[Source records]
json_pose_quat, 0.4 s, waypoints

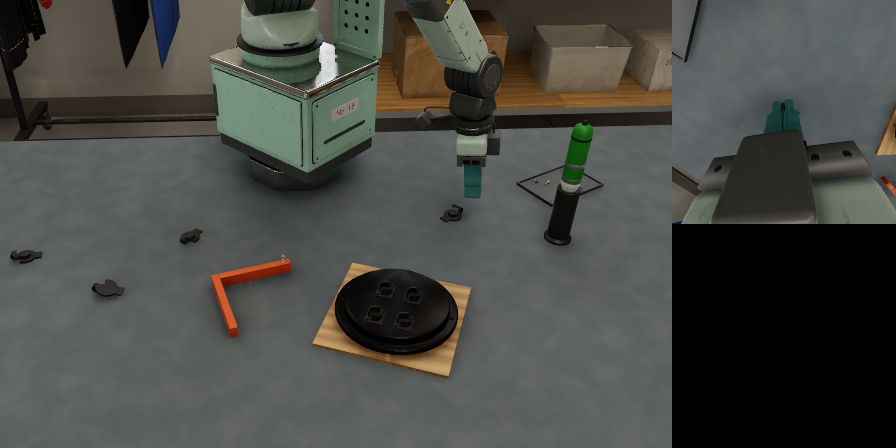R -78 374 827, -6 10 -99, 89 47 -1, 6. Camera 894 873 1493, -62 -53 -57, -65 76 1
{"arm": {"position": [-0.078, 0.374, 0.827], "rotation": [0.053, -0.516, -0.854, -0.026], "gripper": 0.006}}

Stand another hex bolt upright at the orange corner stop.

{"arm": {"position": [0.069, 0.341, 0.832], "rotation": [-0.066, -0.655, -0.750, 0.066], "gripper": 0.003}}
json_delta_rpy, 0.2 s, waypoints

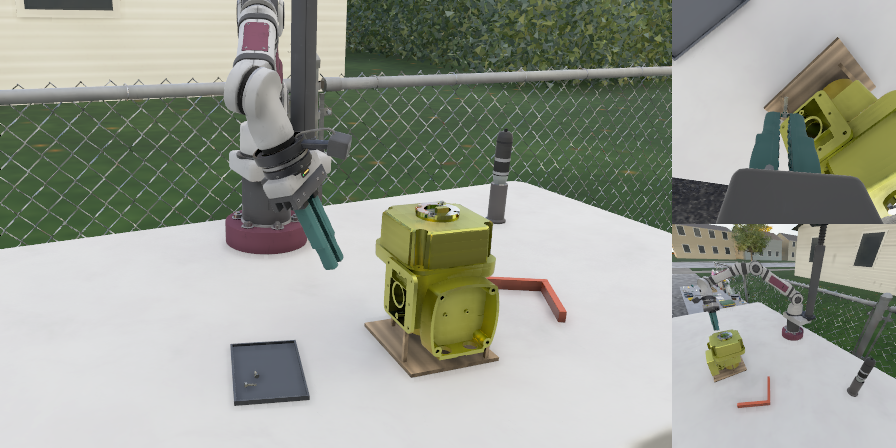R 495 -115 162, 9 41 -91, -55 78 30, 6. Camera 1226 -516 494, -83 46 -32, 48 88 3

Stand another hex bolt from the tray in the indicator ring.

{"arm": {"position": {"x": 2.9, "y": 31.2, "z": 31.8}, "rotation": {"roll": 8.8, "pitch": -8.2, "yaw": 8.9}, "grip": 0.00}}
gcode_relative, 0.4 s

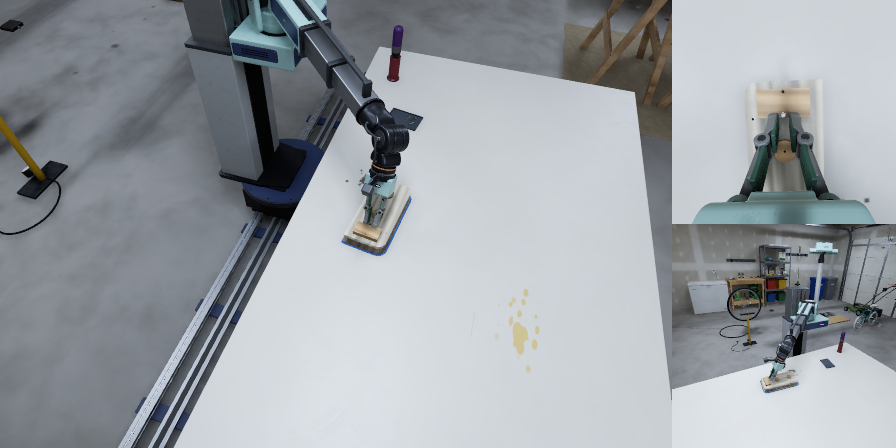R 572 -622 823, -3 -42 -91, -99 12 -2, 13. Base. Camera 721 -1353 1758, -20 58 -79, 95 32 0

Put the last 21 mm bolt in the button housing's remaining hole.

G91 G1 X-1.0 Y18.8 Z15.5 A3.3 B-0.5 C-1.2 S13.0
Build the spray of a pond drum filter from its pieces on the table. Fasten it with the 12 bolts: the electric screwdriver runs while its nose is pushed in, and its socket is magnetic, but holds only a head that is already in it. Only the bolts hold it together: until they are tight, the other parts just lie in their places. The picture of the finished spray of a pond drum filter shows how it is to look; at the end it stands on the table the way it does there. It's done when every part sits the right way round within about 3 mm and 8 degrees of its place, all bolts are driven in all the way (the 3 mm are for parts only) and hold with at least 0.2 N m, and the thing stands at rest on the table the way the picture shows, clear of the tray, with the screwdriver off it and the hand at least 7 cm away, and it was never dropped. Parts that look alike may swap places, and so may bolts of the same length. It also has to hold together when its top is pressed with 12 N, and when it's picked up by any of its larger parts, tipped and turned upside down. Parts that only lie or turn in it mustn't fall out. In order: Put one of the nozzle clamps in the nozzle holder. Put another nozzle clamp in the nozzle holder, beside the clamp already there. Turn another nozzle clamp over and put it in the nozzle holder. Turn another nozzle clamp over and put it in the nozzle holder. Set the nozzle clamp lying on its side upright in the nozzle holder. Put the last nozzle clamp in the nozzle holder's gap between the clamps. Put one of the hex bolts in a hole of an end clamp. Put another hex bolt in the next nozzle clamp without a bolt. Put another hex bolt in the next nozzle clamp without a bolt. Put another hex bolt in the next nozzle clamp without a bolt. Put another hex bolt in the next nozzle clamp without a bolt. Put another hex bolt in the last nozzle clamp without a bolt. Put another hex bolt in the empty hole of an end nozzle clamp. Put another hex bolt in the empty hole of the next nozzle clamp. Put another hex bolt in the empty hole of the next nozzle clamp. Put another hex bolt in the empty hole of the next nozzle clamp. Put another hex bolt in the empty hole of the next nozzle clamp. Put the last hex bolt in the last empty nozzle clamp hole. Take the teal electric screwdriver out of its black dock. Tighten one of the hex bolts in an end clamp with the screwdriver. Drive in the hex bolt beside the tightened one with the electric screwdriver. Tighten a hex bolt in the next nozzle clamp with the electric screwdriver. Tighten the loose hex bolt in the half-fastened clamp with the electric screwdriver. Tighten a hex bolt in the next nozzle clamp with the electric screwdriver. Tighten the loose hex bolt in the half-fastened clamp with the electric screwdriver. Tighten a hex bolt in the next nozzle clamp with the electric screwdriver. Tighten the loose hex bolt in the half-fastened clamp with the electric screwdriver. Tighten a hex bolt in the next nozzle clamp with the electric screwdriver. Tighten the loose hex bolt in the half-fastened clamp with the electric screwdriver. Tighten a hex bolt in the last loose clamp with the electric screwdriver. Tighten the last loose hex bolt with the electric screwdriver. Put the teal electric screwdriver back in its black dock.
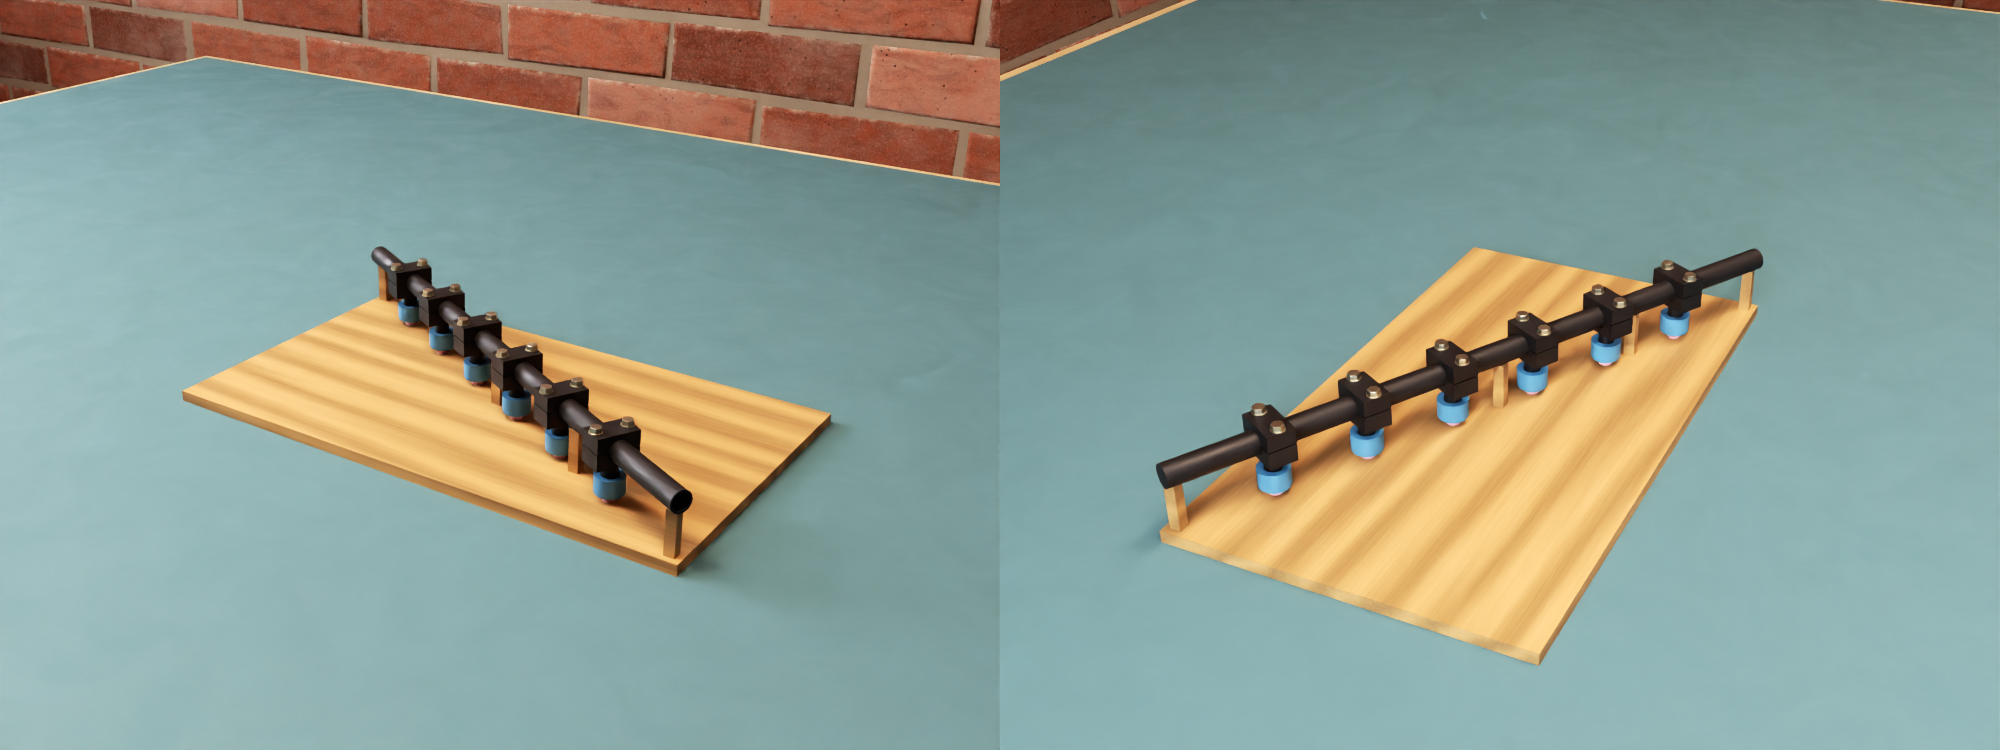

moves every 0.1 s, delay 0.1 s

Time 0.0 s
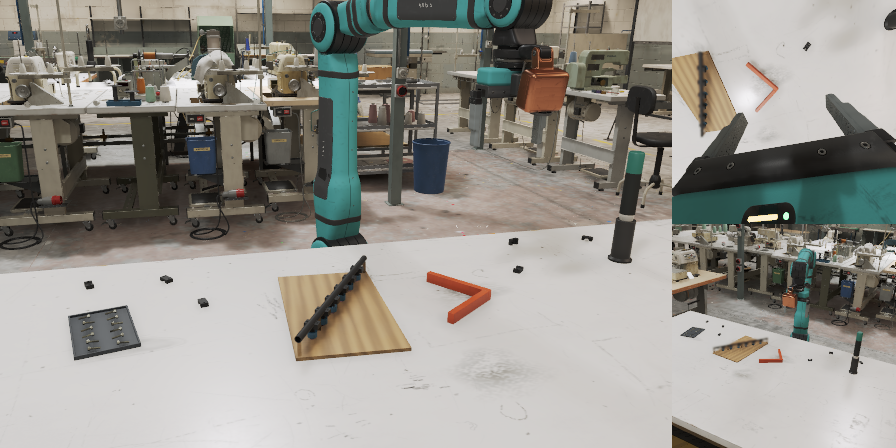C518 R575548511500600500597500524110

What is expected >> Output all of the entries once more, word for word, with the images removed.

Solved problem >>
json_pose_quat, 0.4 s, waypoints

R -78 374 827, -6 10 -99, 89 47 -1, 6. Camera 894 873 1493, -62 -53 -57, -65 76 1
{"arm": {"position": [-0.078, 0.374, 0.827], "rotation": [0.053, -0.516, -0.854, -0.026], "gripper": 0.006}}

Stand another hex bolt upright at the orange corner stop.

{"arm": {"position": [0.069, 0.341, 0.832], "rotation": [-0.066, -0.655, -0.750, 0.066], "gripper": 0.003}}
json_delta_rpy, 0.2 s, waypoints

R 495 -115 162, 9 41 -91, -55 78 30, 6. Camera 1226 -516 494, -83 46 -32, 48 88 3

Stand another hex bolt from the tray in the indicator ring.

{"arm": {"position": {"x": 2.9, "y": 31.2, "z": 31.8}, "rotation": {"roll": 8.8, "pitch": -8.2, "yaw": 8.9}, "grip": 0.00}}
gcode_relative, 0.4 s

R 572 -622 823, -3 -42 -91, -99 12 -2, 13. Base. Camera 721 -1353 1758, -20 58 -79, 95 32 0

Put the last 21 mm bolt in the button housing's remaining hole.

G91 G1 X-1.0 Y18.8 Z15.5 A3.3 B-0.5 C-1.2 S13.0
Build the spray of a pond drum filter from its pieces on the table. Fasten it with the 12 bolts: the electric screwdriver runs while its nose is pushed in, and its socket is magnetic, but holds only a head that is already in it. Only the bolts hold it together: until they are tight, the other parts just lie in their places. The picture of the finished spray of a pond drum filter shows how it is to look; at the end it stands on the table the way it does there. It's done when every part sits the right way round within about 3 mm and 8 degrees of its place, all bolts are driven in all the way (the 3 mm are for parts only) and hold with at least 0.2 N m, and the thing stands at rest on the table the way the picture shows, clear of the tray, with the screwdriver off it and the hand at least 7 cm away, and it was never dropped. Parts that look alike may swap places, and so may bolts of the same length. It also has to hold together when its top is pressed with 12 N, and when it's picked up by any of its larger parts, tipped and turned upside down. Parts that only lie or turn in it mustn't fall out. In order: Put one of the nozzle clamps in the nozzle holder. Put another nozzle clamp in the nozzle holder, beside the clamp already there. Turn another nozzle clamp over and put it in the nozzle holder. Turn another nozzle clamp over and put it in the nozzle holder. Set the nozzle clamp lying on its side upright in the nozzle holder. Put the last nozzle clamp in the nozzle holder's gap between the clamps. Put one of the hex bolts in a hole of an end clamp. Put another hex bolt in the next nozzle clamp without a bolt. Put another hex bolt in the next nozzle clamp without a bolt. Put another hex bolt in the next nozzle clamp without a bolt. Put another hex bolt in the next nozzle clamp without a bolt. Put another hex bolt in the last nozzle clamp without a bolt. Put another hex bolt in the empty hole of an end nozzle clamp. Put another hex bolt in the empty hole of the next nozzle clamp. Put another hex bolt in the empty hole of the next nozzle clamp. Put another hex bolt in the empty hole of the next nozzle clamp. Put another hex bolt in the empty hole of the next nozzle clamp. Put the last hex bolt in the last empty nozzle clamp hole. Take the teal electric screwdriver out of its black dock. Tighten one of the hex bolts in an end clamp with the screwdriver. Drive in the hex bolt beside the tightened one with the electric screwdriver. Tighten a hex bolt in the next nozzle clamp with the electric screwdriver. Tighten the loose hex bolt in the half-fastened clamp with the electric screwdriver. Tighten a hex bolt in the next nozzle clamp with the electric screwdriver. Tighten the loose hex bolt in the half-fastened clamp with the electric screwdriver. Tighten a hex bolt in the next nozzle clamp with the electric screwdriver. Tighten the loose hex bolt in the half-fastened clamp with the electric screwdriver. Tighten a hex bolt in the next nozzle clamp with the electric screwdriver. Tighten the loose hex bolt in the half-fastened clamp with the electric screwdriver. Tighten a hex bolt in the last loose clamp with the electric screwdriver. Tighten the last loose hex bolt with the electric screwdriver. Put the teal electric screwdriver back in its black dock.

moves every 0.1 s, delay 0.1 s

Time 0.0 s
C518 R575548511500600500597500524110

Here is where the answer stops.